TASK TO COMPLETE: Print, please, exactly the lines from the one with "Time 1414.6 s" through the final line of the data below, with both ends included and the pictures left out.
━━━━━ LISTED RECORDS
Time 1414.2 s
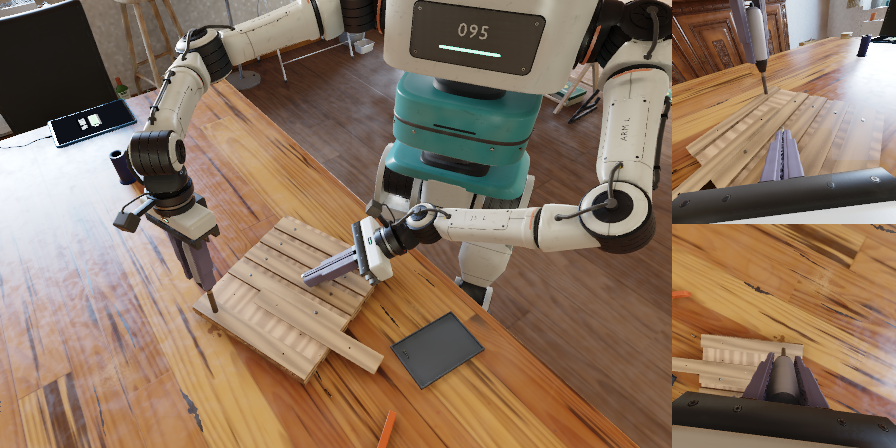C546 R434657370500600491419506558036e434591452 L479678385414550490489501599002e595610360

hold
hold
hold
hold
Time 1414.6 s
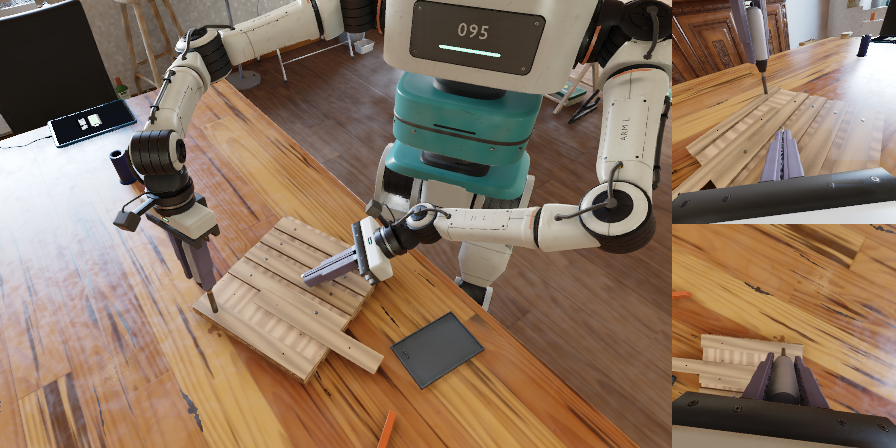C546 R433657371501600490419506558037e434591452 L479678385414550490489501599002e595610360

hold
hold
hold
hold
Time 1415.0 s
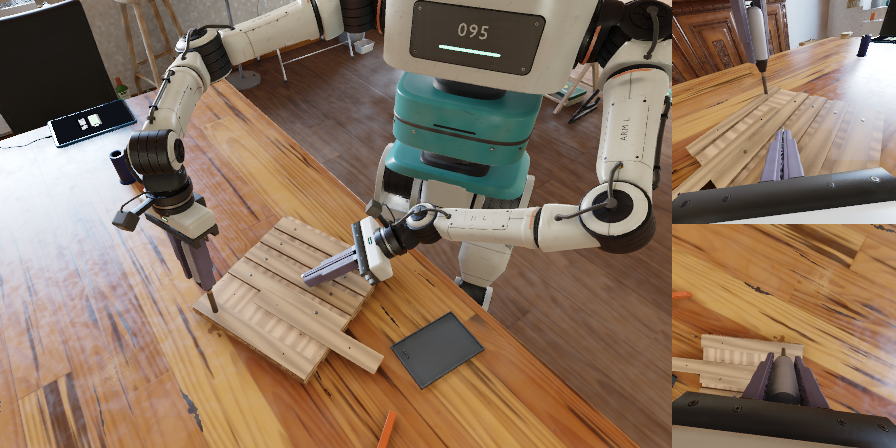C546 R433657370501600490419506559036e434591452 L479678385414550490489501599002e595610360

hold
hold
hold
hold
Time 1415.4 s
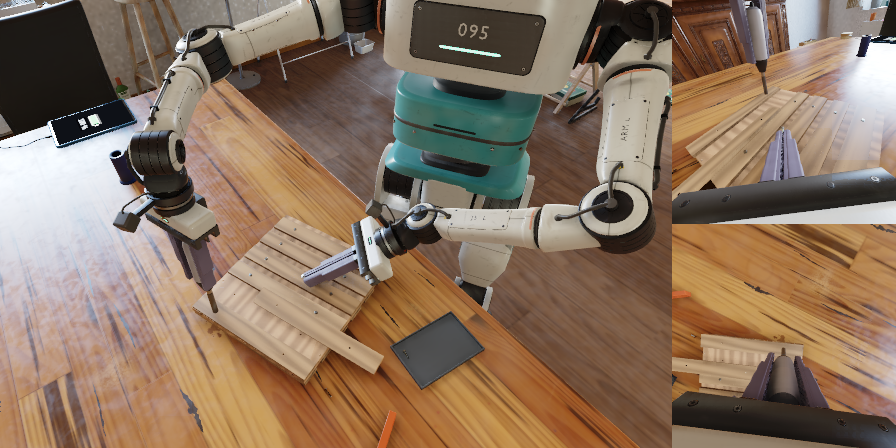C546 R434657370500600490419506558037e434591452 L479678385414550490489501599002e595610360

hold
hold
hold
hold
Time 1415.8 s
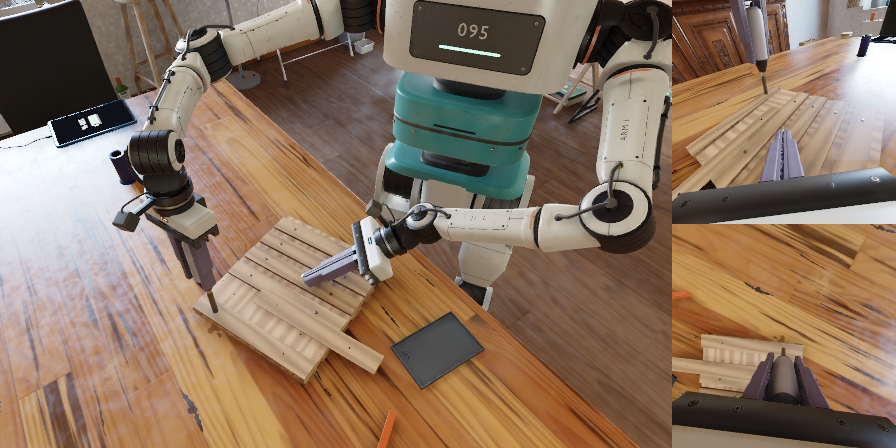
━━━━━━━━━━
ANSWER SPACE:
Time 1414.6 s
C546 R433657371501600490419506558037e434591452 L479678385414550490489501599002e595610360

hold
hold
hold
hold
Time 1415.0 s
C546 R433657370501600490419506559036e434591452 L479678385414550490489501599002e595610360

hold
hold
hold
hold
Time 1415.4 s
C546 R434657370500600490419506558037e434591452 L479678385414550490489501599002e595610360

hold
hold
hold
hold
Time 1415.8 s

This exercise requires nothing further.